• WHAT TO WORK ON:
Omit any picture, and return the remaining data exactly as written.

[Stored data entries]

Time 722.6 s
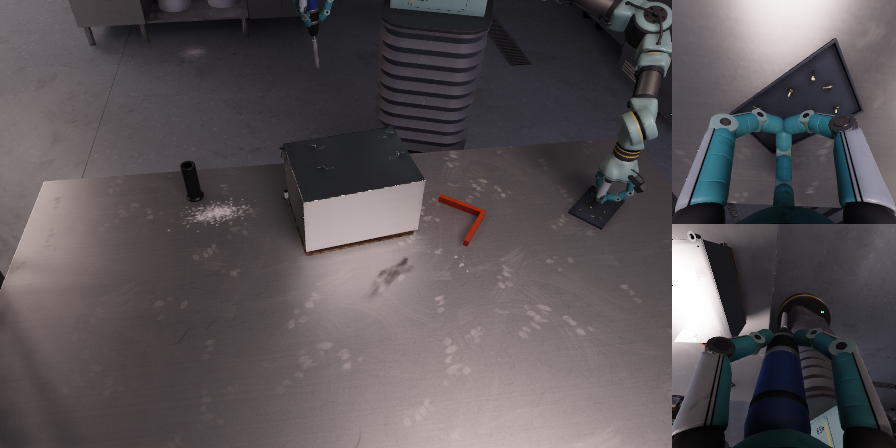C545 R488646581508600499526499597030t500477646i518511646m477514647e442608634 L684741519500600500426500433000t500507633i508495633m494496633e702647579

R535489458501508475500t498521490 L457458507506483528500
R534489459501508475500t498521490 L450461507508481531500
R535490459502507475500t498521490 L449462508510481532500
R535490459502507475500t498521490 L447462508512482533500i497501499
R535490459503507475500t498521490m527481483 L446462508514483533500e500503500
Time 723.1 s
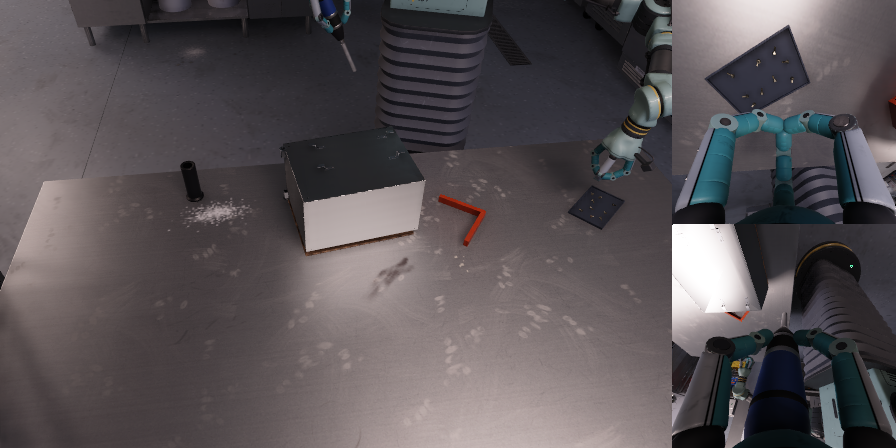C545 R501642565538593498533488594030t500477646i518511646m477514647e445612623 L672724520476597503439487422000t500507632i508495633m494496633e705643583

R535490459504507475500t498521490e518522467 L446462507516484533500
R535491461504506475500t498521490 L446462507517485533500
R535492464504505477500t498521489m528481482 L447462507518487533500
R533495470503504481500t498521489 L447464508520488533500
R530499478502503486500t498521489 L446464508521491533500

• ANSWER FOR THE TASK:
Time 722.6 s
C545 R488646581508600499526499597030t500477646i518511646m477514647e442608634 L684741519500600500426500433000t500507633i508495633m494496633e702647579

R535489458501508475500t498521490 L457458507506483528500
R534489459501508475500t498521490 L450461507508481531500
R535490459502507475500t498521490 L449462508510481532500
R535490459502507475500t498521490 L447462508512482533500i497501499
R535490459503507475500t498521490m527481483 L446462508514483533500e500503500
Time 723.1 s
C545 R501642565538593498533488594030t500477646i518511646m477514647e445612623 L672724520476597503439487422000t500507632i508495633m494496633e705643583

R535490459504507475500t498521490e518522467 L446462507516484533500
R535491461504506475500t498521490 L446462507517485533500
R535492464504505477500t498521489m528481482 L447462507518487533500
R533495470503504481500t498521489 L447464508520488533500
R530499478502503486500t498521489 L446464508521491533500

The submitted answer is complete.